Он стиснул подлокотники кресла, кивнув едва заметно.

— Куда… везёшь? — спросил хрипло, отводя взгляд от её маникюра, блестевшего в солнечном зайчике.

— К матери. — Она щёлкнула замком сумочки, доставая зеркальце. — Пусть ухаживает.

— Мама в курсе? — он впился взглядом в её затылок.

— Мы с ней на ножах. Сама понимаешь. — Плечи её дёрнулись враздра́з.

— Она даже не знает о катастрофе! — голос его сорвался. — Это удар для неё!

Ника прикусила губу, вдавив педаль. Он сжал в руке телефон — набрать родной номер так и не осмелился. Деревня встретила их тишиной, прерываемой карканьем ворон.

— Приехали. — Она вышла, не оборачиваясь, указывая на сумку в багажнике. — Купила кресло с электроприводом. Современное. Но твоя мать… Не хочу её видеть.

Он сидел у обочины, провожая взглядом исчезающий в пыли автомобиль.

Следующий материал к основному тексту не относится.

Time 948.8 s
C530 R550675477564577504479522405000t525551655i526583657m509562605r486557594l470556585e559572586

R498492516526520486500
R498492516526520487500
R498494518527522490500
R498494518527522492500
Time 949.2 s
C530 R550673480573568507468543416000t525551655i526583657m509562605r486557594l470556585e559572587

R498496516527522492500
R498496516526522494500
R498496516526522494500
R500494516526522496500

Сумка соскользнула на асфальт, но поднять её не было сил. У калитки замер — как объяснить матери свой крах?

— Бабуля, не суетись! — звонкий голосок заставил его вздрогнуть. На крыльце мелькнула девочка в ситцевом платьице, исчезнув в доме. Через мгновение мать, обхватив сына дрожащими руками, рыдала в его грудь:
— Всё наладится, сынок. Всё…

Слова растопили лёд в груди. Он заметил Дашу, крадущуюся за дверью:
— Мам, кто эта строгая помощница?

Женщина перевела дыхание:
— Дашенька… дочь Лены. — Шёпотом добавила: — Родила после твоего отъезда. Не говори пока…

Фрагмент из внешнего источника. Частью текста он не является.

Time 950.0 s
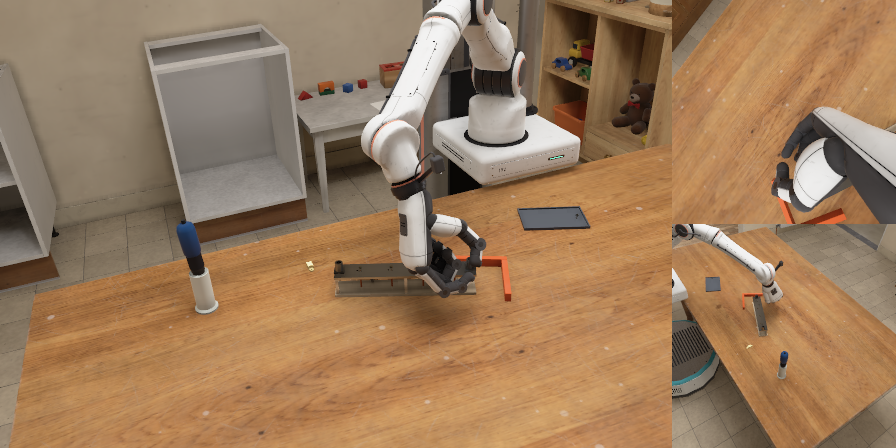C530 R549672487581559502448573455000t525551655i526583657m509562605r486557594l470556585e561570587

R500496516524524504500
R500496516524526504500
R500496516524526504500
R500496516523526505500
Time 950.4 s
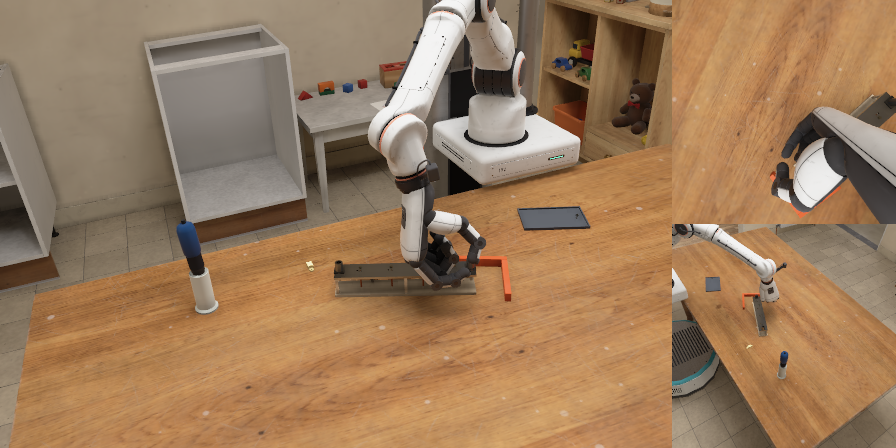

Мир закачался. Двойной удар — паралич и дочь, о которой не знал. Он уставился на девочку, ловя её сходство с Леной в пятнадцать.

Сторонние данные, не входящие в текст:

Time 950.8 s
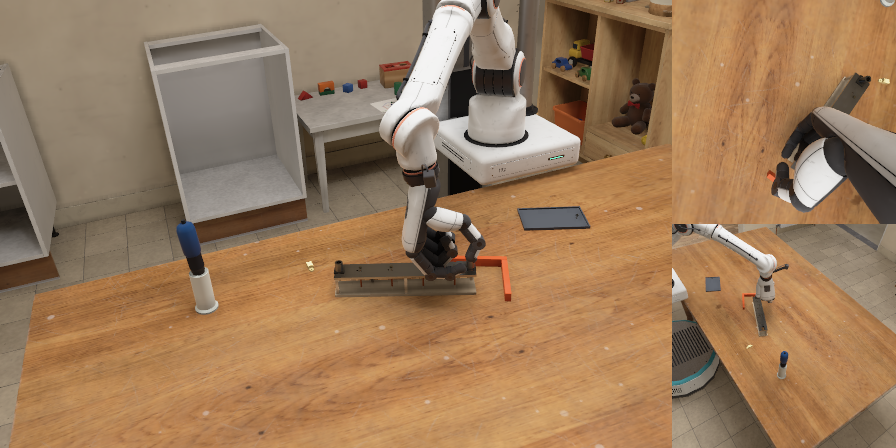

— Никит… — голос за спиной заставил обернуться. Лена стояла с корзиной яблок, глаза сияли влажным блеском. — Помнишь, как клялись не сдаваться?

Он рассмеялся, вспомнив басню о лягушках в кувшине. Слова застряли в горле, когда Даша подбежала, обхватив его за шею:
— Пап, мы тебя вылечим! Обещаю!

Слёзы брызнули сами. В окне маячили тени — Лена и мать, шептавшие сквозь плач:
— Нашёл… вернулся…

Через месяц он продал фирму помощнику, договорившись о рассрочке. Средства вложил в онлайн-бизнес — разрабатывал дизайн дверей, лёжа на веранде. Ника, узнав о продаже, устроила скандал, но разводные бумаги уже лежали у нотариуса.

— Женюсь, — сообщил он приятелю, выезжая на крыльцо. — Представляешь, у меня дочь!

— Папка, ты враль! — Даша топнула ногами, с обидой в глазах. — Почему молчал?

— Думал, какой из меня отец… — он махнул на ноги.

Девочка прижалась к нему, как котёнок:
— Ты же учил: главное — здесь! — она ткнула ладошкой ему в грудь.

Из окна доносилось сопение — Лена вытирала слёзы, прижимая к груди свадебное платье. Воздух пах яблоками и черёмухой. Жизнь, казалось, только начиналась.